Baseline: медианная температура в нормальном режиме
Учитывает нагрузку: температура нормальна при высокой нагрузке
"""
self.baseline[equipment_id] = {
'overall_median': np.median(temperature_history),
'load_corrected': self._fit_load_temperature_curve(temperature_history)
}
def check_temperature(self, equipment_id, current_temp, current_load):
baseline = self.baseline[equipment_id]
expected_temp = baseline['load_corrected'].predict([[current_load]])[0]
deviation = current_temp - expected_temp
if deviation > 20:
return 'CRITICAL', f'Temperature {deviation:.1f}°C above expected'
elif deviation > 10:
return 'WARNING', f'Temperature {deviation:.1f}°C above expected'
elif deviation > 5:
return 'CAUTION', f'Slight temperature elevation: {deviation:.1f}°C'
else:
return 'NORMAL', None
Temperature trend analysis:
def analyze_temperature_trend(temperature_series, window_days=7):
"""
Постепенный рост температуры = деградация подшипника или нарушение смазки
"""
recent = temperature_series.last(f'{window_days}D')
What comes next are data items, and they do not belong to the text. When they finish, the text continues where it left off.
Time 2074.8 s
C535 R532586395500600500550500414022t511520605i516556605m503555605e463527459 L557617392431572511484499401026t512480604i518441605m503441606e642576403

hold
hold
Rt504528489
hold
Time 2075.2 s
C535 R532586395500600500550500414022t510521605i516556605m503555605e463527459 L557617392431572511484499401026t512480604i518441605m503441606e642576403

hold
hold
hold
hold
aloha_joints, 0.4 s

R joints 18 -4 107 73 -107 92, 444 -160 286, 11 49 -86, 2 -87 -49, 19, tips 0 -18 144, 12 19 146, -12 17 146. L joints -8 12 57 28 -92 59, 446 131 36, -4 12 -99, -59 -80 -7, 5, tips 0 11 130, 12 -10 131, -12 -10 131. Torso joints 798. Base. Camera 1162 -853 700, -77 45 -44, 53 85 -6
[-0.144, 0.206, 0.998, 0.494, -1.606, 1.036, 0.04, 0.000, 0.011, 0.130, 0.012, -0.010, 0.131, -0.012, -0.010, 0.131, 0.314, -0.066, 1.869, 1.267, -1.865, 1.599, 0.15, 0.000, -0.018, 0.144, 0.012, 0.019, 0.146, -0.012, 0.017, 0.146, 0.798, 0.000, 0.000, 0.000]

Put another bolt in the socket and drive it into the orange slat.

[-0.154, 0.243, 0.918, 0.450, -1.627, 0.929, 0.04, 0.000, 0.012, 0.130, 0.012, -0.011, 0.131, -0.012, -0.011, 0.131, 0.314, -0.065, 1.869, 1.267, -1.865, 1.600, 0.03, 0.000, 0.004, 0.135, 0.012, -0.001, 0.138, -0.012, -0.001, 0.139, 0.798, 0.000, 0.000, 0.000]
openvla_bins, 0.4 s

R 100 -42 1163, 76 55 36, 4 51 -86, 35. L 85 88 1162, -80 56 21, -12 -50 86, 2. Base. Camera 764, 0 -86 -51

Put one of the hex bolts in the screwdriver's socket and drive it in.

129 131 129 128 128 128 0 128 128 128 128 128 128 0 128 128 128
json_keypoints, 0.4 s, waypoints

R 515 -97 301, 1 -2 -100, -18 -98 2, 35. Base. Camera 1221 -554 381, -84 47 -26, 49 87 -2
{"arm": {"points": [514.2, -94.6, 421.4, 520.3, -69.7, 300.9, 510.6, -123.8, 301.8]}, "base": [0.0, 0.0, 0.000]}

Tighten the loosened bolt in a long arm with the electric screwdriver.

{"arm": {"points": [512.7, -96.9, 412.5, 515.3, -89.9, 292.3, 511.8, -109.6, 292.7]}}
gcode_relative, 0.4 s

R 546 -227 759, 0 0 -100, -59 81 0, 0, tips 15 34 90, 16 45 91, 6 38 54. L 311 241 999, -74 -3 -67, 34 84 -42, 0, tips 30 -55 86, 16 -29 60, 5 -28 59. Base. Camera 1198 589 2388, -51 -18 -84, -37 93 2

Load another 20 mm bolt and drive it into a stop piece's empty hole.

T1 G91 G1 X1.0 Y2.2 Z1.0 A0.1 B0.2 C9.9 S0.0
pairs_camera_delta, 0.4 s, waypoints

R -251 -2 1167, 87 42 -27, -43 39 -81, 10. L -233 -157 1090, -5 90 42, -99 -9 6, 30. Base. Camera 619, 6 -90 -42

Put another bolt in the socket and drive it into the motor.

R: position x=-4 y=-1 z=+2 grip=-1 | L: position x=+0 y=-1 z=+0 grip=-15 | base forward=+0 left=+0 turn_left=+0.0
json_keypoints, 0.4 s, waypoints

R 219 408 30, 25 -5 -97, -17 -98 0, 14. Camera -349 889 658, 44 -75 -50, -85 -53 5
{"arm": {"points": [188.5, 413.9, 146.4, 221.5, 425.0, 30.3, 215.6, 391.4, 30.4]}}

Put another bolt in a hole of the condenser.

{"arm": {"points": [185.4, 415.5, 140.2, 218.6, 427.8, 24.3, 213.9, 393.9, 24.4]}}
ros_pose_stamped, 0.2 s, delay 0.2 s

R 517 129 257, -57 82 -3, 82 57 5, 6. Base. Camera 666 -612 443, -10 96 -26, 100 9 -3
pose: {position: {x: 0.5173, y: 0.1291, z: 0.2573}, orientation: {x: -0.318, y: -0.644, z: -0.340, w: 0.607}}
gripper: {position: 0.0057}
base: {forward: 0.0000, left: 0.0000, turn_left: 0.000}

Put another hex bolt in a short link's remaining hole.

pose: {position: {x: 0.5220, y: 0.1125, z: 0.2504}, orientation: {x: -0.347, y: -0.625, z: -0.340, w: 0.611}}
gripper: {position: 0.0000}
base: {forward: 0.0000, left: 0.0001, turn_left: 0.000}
trend = np.polyfit(range(len(recent)), recent.values, 1)[0]
rate_per_day = trend
if rate_per_day > 1.0: # > 1°C в день = красный флаг
return 'ACCELERATING', rate_per_day
elif rate_per_day > 0.3:
return 'GRADUAL_RISE', rate_per_day
else:
return 'STABLE', rate_per_day
Correlation of vibration and temperature
Multi-sensor fusion:
def correlate_vibration_temperature(vibration_features, temperature_features, time_lag_hours=2):
"""
Тепловые признаки могут запаздывать за вибрационными на 1-4 часа
(тепло распространяется медленнее вибрации)
"""
# Lag correlation
combined_score = 0
# Оба показателя выше нормы = усиленный сигнал
if vibration_features['kurtosis'] > 3 and temperature_features['deviation'] > 5:
combined_score = max(
vibration_features['anomaly_score'],
temperature_features['anomaly_score']
) * 1.3 # усиление при подтверждении двумя сенсорами
# Температура без вибрации = возможно смазки/охлаждение
elif temperature_features['deviation'] > 10 and vibration_features['kurtosis'] < 2:
return 'lubrication_or_cooling_issue'
return combined_score
Dashboard and alerting
Real-time Grafana dashboard:
- Live waveform: last 10 seconds of vibration signal
- FFT spectrum: updated every 5 minutes
- Trending: RMS and kurtosis in 30 days
- ISO zone: color indication A/B/C/D
- Temperature heatmap: all measurement points on the equipment diagram
Alert Matrix:
alert_matrix = {
('D', 'CRITICAL'): 'immediate_shutdown', # ISO зона D + критическая температура
('D', 'WARNING'): 'urgent_inspection',
('C', 'CRITICAL'): 'urgent_inspection',
('C', 'WARNING'): 'schedule_next_shift',
('B', 'CAUTION'): 'monitor_closely',
('A', 'NORMAL'): 'routine'
}
Deadlines: Sensors + OPC-UA/Modbus + basic vibration RMS + ISO classification + temperature alerts + Grafana — 3-4 weeks. Spectral diagnostics, envelope analysis, temperature trend analysis, multi-sensor fusion, mobile alerts — 2-3 months.